At the open Friday, U.S. stocks were mostly stable, with the S&P 500 and Nasdaq Composite holding near their historic highs, fueled by a postelection rally and the Federal Reserve's recent rate cut. These two indexes continue to benefit from the optimism around the anticipated pro-growth policies of President-elect Donald Trump and hopes for deregulation.

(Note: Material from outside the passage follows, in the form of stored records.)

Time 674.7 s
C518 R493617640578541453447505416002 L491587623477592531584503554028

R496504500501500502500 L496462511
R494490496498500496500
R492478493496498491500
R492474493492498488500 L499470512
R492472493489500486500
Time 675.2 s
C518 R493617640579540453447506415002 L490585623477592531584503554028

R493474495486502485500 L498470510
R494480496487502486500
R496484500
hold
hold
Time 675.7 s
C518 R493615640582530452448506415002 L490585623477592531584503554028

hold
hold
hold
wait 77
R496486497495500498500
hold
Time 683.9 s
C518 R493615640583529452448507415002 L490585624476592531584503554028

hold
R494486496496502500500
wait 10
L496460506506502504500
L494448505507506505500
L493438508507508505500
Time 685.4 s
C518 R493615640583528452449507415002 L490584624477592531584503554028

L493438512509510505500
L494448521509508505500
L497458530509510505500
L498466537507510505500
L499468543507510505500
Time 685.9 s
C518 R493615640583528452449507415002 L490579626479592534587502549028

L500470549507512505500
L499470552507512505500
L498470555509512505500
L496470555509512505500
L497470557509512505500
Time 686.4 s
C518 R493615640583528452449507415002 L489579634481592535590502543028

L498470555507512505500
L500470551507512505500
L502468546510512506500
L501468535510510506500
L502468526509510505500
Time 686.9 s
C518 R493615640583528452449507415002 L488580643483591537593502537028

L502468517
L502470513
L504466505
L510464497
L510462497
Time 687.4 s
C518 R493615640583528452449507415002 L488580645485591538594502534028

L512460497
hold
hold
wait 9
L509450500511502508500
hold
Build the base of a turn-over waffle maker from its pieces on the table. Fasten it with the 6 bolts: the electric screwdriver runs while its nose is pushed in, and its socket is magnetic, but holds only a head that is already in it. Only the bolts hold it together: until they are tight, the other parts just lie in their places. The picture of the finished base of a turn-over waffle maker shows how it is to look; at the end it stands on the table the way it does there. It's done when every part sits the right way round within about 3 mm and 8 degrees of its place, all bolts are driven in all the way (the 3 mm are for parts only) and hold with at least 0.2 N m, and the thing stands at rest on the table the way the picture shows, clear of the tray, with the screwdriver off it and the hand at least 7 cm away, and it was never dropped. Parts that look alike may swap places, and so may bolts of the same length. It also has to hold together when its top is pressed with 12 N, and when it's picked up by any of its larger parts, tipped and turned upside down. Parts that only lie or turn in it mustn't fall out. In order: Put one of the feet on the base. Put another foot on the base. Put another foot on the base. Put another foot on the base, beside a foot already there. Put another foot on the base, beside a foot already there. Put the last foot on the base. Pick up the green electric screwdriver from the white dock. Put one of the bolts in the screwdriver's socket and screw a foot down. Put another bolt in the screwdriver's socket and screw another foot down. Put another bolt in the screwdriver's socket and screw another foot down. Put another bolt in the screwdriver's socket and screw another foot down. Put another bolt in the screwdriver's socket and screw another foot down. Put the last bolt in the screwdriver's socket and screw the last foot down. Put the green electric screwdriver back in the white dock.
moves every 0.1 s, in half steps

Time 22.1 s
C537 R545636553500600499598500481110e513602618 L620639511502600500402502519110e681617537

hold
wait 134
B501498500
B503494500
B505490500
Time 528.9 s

  • S&P 500: Up approximately 4.3% for the week.
  • Dow Jones: Increasing by nearly 4%, marking its best week since November 2023.
  • Nasdaq Composite: Leading with a 5.6% gain, thanks to strong performance in the tech sector.

Conclusion

This week has been notable for U.S. markets, driven by a historic postelection rally and investor optimism surrounding Trump’s anticipated domestic growth policies. The S&P 500, Dow Jones, and Nasdaq Composite are on track for their best weekly gains in nearly a year, as investors anticipate potential deregulation and favorable tax policies under a Republican administration. However, concerns about inflation risks tied to proposed tariffs and the growing federal deficit are beginning to emerge, with the Fed maintaining caution regarding further rate cuts.